Updated April 2026
What Is Liability Insurance Insurance?
Liability insurance has two parts: bodily injury liability and property damage liability. Bodily injury liability pays for medical bills, lost wages, pain and suffering, and legal fees if you injure someone in an accident you caused. Property damage liability pays to repair or replace another person's vehicle, fence, mailbox, building, or other property you damage. Your insurance company also provides legal defense if you're sued, even if the lawsuit is groundless — that defense cost alone can run into tens of thousands of dollars.

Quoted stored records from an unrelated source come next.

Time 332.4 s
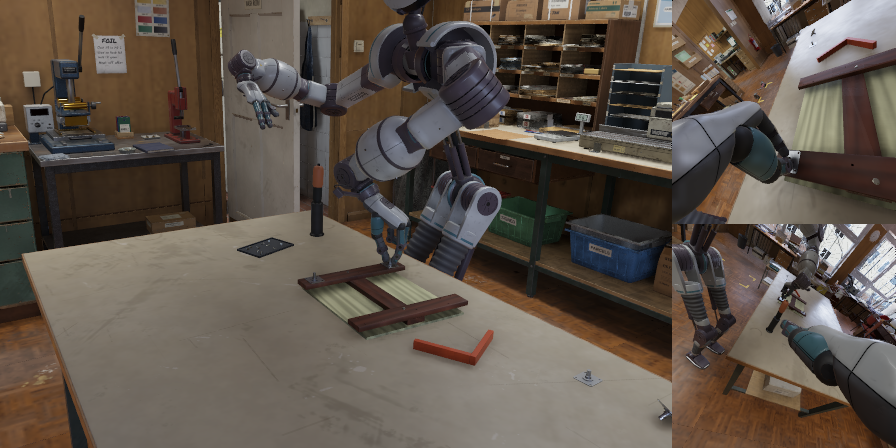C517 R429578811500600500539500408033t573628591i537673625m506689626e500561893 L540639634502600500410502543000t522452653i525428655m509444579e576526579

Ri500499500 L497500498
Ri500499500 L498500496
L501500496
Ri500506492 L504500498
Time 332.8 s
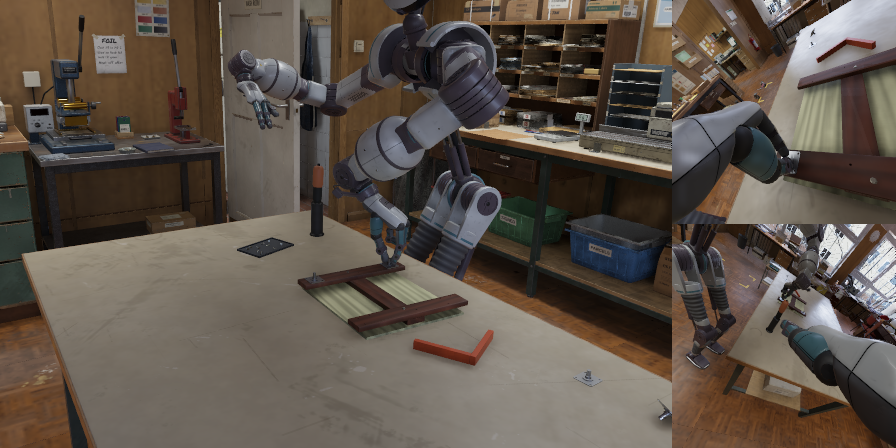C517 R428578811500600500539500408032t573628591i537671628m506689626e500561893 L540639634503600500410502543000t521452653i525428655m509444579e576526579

- The other driver has $12,000 in medical bills and $8,000 in vehicle damage, totaling $20,000. If you carry the common state minimum of 25/50/25 (meaning $25,000 per person for injuries, $50,000 per accident, and $25,000 for property damage), your policy covers all $20,000. Your bodily injury liability pays the $12,000 in medical bills, and your property damage liability pays the $8,000 for the vehicle. You pay nothing out of pocket in this scenario.
- You merge without looking and cause a three-car accident. Two people are hospitalized with injuries totaling $85,000, and vehicle damage across all three cars is $35,000. If you only carry the minimum 25/50/25 coverage, your insurer pays the first $50,000 for injuries and $25,000 for property damage — but you're personally responsible for the remaining $35,000 in medical bills and $10,000 in vehicle damage. The injured parties can sue you for that $45,000, potentially garnishing your wages or putting a lien on assets you own.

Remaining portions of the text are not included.